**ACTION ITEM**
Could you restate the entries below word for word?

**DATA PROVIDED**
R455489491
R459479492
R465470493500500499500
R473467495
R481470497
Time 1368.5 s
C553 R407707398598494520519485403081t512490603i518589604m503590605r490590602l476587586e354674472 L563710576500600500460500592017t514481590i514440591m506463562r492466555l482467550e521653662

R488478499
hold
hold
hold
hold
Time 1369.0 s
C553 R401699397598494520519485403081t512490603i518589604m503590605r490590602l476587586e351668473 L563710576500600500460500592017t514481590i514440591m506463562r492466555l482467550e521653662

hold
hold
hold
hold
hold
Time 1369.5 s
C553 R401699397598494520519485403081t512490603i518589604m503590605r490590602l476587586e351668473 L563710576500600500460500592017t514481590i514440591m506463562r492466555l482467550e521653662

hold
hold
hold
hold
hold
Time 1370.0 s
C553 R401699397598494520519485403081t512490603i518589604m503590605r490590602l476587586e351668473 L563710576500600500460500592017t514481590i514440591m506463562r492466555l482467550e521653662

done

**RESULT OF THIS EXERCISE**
R455489491
R459479492
R465470493500500499500
R473467495
R481470497
Time 1368.5 s
C553 R407707398598494520519485403081t512490603i518589604m503590605r490590602l476587586e354674472 L563710576500600500460500592017t514481590i514440591m506463562r492466555l482467550e521653662

R488478499
hold
hold
hold
hold
Time 1369.0 s
C553 R401699397598494520519485403081t512490603i518589604m503590605r490590602l476587586e351668473 L563710576500600500460500592017t514481590i514440591m506463562r492466555l482467550e521653662

hold
hold
hold
hold
hold
Time 1369.5 s
C553 R401699397598494520519485403081t512490603i518589604m503590605r490590602l476587586e351668473 L563710576500600500460500592017t514481590i514440591m506463562r492466555l482467550e521653662

hold
hold
hold
hold
hold
Time 1370.0 s
C553 R401699397598494520519485403081t512490603i518589604m503590605r490590602l476587586e351668473 L563710576500600500460500592017t514481590i514440591m506463562r492466555l482467550e521653662

done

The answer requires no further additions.